Marionette Generation (マリオネット ジェネレーション, Marionetto Jenereeshon) is a Japanese manga series written and illustrated by Haruhiko Mikimoto. The manga was serialised in Kadokawa Shoten's Newtype beginning in 1989, and was later collected into five tankōbon volumes which were published between July 1989 and March 1998. The series was licensed in North America by Viz Media, who serialized it in Animerica Extra. The manga is also licensed in France by Panini Comics' Planet Manga imprint.

==Manga==
Kadokawa Shoten released the manga's five tankōbon volumes between July 1989 and March 1998. Viz Media released the five volumes between July 6, 2001, and April 7, 2004. Individual chapters are called "part"s.
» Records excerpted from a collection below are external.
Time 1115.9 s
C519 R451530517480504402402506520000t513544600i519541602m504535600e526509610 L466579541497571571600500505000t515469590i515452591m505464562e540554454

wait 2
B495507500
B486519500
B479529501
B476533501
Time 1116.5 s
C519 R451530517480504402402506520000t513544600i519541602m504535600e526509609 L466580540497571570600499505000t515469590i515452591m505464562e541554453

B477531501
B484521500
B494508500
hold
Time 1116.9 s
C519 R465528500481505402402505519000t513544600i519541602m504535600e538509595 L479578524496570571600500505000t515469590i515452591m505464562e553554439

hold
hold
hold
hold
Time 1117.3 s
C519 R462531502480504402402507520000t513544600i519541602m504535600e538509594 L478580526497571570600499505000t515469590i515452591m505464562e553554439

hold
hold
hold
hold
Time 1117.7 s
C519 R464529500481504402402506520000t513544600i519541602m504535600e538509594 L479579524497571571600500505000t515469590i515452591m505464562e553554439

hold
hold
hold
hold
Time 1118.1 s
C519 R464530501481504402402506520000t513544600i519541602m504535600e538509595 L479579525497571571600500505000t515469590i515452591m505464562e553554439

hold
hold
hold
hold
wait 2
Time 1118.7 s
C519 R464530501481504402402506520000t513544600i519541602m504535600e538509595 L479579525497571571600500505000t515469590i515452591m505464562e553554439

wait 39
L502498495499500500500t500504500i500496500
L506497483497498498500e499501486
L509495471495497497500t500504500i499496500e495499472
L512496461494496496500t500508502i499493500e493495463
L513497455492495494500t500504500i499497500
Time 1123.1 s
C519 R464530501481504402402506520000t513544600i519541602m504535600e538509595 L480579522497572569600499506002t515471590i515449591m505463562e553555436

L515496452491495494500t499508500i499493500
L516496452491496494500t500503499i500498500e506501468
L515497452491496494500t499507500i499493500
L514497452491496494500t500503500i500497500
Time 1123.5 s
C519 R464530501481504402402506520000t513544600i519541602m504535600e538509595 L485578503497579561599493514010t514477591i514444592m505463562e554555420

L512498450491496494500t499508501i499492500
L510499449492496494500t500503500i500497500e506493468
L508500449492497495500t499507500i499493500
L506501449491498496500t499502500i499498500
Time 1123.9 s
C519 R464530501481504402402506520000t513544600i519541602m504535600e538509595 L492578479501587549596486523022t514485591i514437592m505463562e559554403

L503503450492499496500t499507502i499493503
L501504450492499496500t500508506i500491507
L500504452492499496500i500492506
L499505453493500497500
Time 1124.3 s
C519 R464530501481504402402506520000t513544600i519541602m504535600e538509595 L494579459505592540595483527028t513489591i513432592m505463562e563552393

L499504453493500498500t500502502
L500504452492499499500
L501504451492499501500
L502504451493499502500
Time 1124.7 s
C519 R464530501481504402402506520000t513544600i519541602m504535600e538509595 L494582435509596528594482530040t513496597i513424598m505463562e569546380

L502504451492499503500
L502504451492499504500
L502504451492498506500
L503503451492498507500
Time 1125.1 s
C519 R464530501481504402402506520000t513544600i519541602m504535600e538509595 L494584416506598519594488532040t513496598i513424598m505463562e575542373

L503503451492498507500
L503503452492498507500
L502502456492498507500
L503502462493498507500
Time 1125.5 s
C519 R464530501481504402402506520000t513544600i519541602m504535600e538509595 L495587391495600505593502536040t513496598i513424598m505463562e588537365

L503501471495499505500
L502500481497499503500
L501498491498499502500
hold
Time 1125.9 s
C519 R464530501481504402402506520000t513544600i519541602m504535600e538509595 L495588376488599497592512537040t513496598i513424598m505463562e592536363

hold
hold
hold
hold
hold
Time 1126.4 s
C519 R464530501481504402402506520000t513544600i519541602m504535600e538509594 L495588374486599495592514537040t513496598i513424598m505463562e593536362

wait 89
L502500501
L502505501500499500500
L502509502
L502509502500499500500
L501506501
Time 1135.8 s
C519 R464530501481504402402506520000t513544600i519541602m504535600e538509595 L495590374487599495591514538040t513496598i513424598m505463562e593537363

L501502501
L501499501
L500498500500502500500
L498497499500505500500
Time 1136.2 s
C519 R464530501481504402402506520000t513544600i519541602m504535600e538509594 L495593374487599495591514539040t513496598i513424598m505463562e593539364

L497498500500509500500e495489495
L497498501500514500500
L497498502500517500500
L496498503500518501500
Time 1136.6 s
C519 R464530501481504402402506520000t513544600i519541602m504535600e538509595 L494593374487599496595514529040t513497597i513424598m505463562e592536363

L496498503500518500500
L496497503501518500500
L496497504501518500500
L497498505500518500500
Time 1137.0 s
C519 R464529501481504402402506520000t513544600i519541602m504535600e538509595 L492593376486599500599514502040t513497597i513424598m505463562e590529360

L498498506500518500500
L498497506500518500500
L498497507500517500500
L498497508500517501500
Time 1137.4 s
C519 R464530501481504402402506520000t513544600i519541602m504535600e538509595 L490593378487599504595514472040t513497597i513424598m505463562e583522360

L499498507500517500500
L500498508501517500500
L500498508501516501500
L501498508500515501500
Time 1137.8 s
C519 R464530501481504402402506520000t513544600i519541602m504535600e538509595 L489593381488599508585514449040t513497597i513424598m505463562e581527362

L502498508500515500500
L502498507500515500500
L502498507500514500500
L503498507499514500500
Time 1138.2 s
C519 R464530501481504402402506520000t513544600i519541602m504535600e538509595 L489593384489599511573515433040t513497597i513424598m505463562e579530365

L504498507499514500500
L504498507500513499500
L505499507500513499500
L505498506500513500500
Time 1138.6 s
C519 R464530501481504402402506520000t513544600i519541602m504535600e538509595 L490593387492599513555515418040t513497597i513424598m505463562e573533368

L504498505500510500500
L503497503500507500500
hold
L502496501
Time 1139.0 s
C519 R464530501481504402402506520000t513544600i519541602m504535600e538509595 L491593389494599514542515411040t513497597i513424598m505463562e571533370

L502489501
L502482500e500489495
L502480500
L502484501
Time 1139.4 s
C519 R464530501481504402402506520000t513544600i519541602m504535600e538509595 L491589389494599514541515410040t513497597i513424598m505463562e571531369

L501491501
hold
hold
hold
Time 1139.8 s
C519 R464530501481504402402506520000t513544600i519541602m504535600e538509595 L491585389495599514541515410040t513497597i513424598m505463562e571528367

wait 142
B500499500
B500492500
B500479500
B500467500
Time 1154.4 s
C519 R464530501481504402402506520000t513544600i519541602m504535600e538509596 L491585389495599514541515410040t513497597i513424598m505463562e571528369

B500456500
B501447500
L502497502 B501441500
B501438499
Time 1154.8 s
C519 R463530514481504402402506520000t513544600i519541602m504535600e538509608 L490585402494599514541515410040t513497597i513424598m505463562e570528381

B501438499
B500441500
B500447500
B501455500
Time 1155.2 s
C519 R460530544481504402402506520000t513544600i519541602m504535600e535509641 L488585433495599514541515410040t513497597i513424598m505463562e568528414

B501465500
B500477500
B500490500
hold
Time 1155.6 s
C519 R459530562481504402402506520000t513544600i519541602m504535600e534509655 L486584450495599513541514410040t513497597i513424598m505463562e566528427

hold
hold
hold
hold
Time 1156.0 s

| No. | Title | Original release date | English release date |
| 1 | Entrances | July 1989 978-4-04-852221-2 | July 6, 2001 1-56931-558-2 |
| 01. "Sleeping Lady-1"; 02. "Sleeping Lady-2"; 03. "Sleeping Lady-3"; 04. "Sleeping Lady-4"; Extra Special Behind-the-Scenes Side Story: "What's My Name!?"; Side Story Collection: "Private Time"; 05. "Whisper-1"; 06. "Whisper-2"; 07. "Little Lovers-1"; | 08. "Little Lovers-2"; 09. "Little Lovers-3"; 10. "Little Lovers-4"; 11. "Again-1"; 12. "Again-2"; 13. "Present"; Prequel Episode: "Unbalanced Hair"; An Autumn Princess Story: "A Profile of the Heart"; |
| 2 | Pulling Strings | August 1991 978-4-04-852225-0 | February 9, 2002 1-56931-708-9 |
| 14. "A Fan Letter"; 15. "Here I Am!"; 16. "Naughty, Naughty!"; 17. "This Can't Be Good"; 18. "My Uncle"; 19. "Looks Like a Kid"; 20. "You Owe Me!"; 21. "B-E-L-I-E-V-E"; | 22. "Busted..."; 23. "ZZZZZ..."; 24. "Another One"; 25. "That's the Story..."; 26. "O.K.?"; 27. "Sheesh..."; 28. "Hear Me Roar!"; |
| 3 | Manipulations | April 1994 978-4-04-852480-3 | July 6, 2002 1-59116-024-3 |
| 29. "A Regular Girl"; 30. "A Normal Day For a Regular Girl"; 31. "A Normal Relationship"; 32. "Whoa!"; 33. "Sheesh"; 34. "Who?"; 35. "But It Can't Be...Can It?"; 36. "Why...?"; 37. "Maybe..."; | 38. "Giggle"; 39. "It's Unnatural!"; 40. "Just an Ordinary..."; 41. "It Comes From Within"; 42. "Displays of Affection"; 43. "Conditions"; 44. "One Date, as Agreed"; 45. "What's Up with That?"; "Retribution"; |
| 4 | Improvisations | April 1997 978-4-04-852588-6 | August 31, 2003 1-59116-055-3 |
| 46. "Blush"; 47. "That About Sums It Up..."; 48. "Wishy-Washy"; 49. "Responsibility"; 50. "Lucky You"; 51. "Destiny"; 52. "Going Through a Rough Time"; 53. "Impulse"; | 54. "Sorry to Inform You..."; 55. "Instead of Misty"; 56. "Huh!?"; 57. "Is It Because Of..."; 58. "Lucky!♥"; 59. "Acting Strange"; 60. "Another Friend of Yours...?"; 61. "Probably..."; |
| 5 | Finale | March 1998 978-4-04-852803-0 | April 7, 2004 1-59116-200-9 |
| 62. "What's Going On!?"; 63. "Somewhere Before..."; 64. "Wha-?"; 65. "Wel-come..."; 66. "Dense"; 67. "I Declare!"; 68. "I'm Counting On You"; | 69. "Very Lucky"; 70. "Get Cracking"; 71. "Would You Like to Come Live With Me?"; 72. "Am I Sure?"; 73. "For Keeps"; "The Fifth One of the Plus One"; |

==Reception==
Animefringe's Patrick King commends Mikimoto's artwork, saying that he has "an undeniable knack for illustrating characters that clearly convey their emotions". In a later review, King commends the series for its "sheer imagination and artistic brilliance" and comments that the manga's romance has "less panty shots and more drama than usual, and with the addition of a talking doll there's really no way you can go wrong here".